时间就这样在木香中缓缓流淌。柱子的额头渗出了汗,他伸手抹了一把,也不在意地将衣襟掀起来擦了擦,然后继续干。阳光渐渐斜了,影子拉长,他才终于停下了手。地上一块凳面、四条短腿,都削得规规矩矩,边角圆润,看得出花了心思。
他坐下来,用刨子一点点修边,那种木头与金属摩擦的声音,让他心里说不出的踏实。
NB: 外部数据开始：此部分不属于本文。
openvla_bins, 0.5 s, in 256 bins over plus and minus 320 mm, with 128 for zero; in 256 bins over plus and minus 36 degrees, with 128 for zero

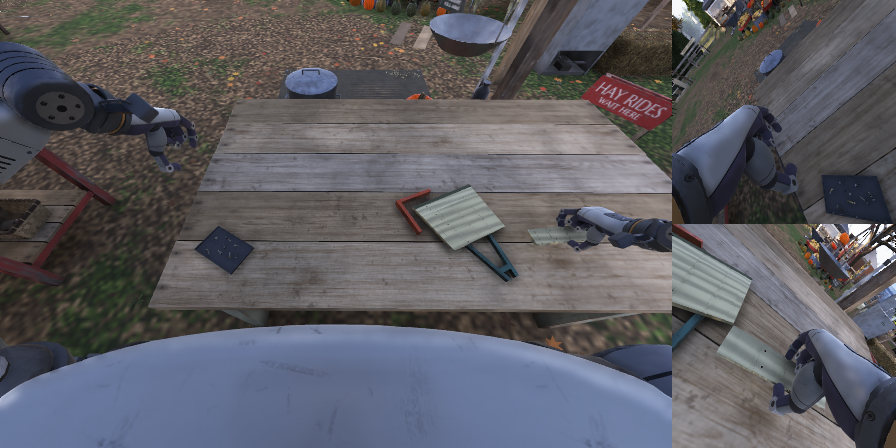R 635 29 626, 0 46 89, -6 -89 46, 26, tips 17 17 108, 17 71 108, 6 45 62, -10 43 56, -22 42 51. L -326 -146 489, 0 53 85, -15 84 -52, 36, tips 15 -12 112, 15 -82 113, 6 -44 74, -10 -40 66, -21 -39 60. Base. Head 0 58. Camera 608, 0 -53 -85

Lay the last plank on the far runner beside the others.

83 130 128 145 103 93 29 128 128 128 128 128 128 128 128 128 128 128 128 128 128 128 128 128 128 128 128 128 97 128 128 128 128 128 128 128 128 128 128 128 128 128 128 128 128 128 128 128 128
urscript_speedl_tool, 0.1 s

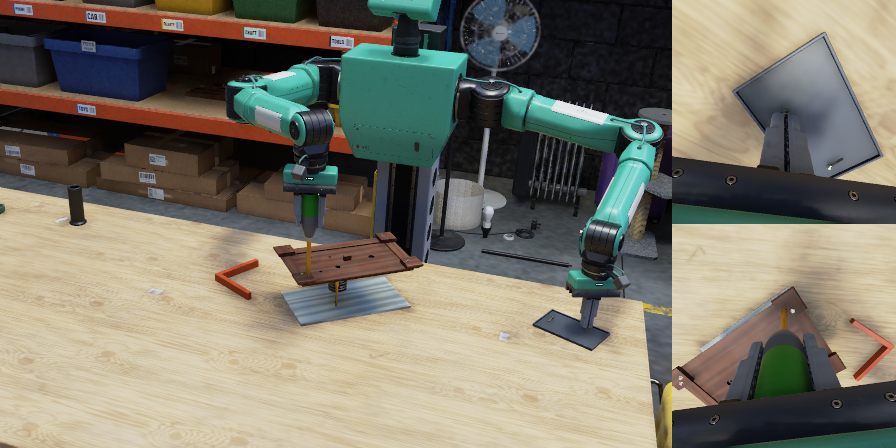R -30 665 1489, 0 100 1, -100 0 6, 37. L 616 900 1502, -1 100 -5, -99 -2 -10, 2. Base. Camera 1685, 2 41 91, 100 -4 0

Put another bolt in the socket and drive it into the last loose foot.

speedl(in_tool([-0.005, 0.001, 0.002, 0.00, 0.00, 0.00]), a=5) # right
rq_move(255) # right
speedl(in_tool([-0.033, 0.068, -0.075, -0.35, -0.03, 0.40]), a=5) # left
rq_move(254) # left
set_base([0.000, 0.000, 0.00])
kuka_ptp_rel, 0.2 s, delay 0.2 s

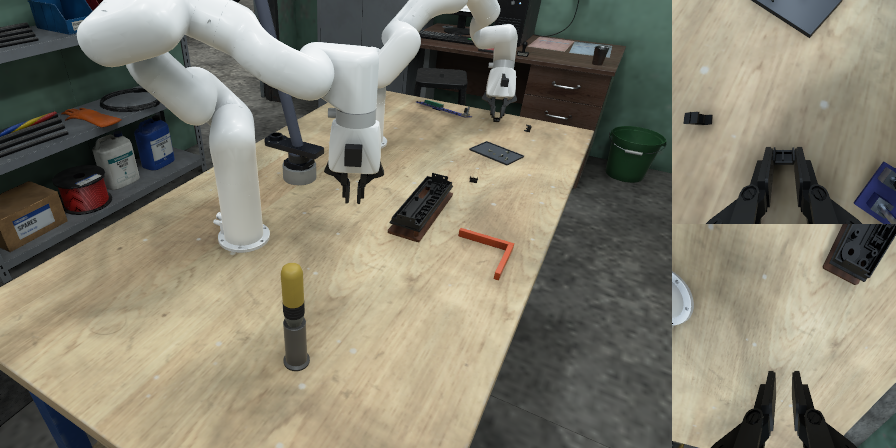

他甚至想起小时候父亲也曾给他做过一把小凳子,那时候他还小,蹲在一边看着父亲刨木头,木屑纷飞,那是他第一次对“男人”这个词有了具体的形象。
那时候的父亲,粗手大脚,却能做出一把坐上去不摇不晃的小凳;现在的他,也成了能握住锤子、量着尺寸做东西的男人。
他敲上第一根钉子时,心跳忽地快了一下。他知道,这不是普通的一次钉凳子,这是一种交接,一种用手替心说话的方式。每一锤下去,他仿佛都在对易中海说:“你还在,我也还在。”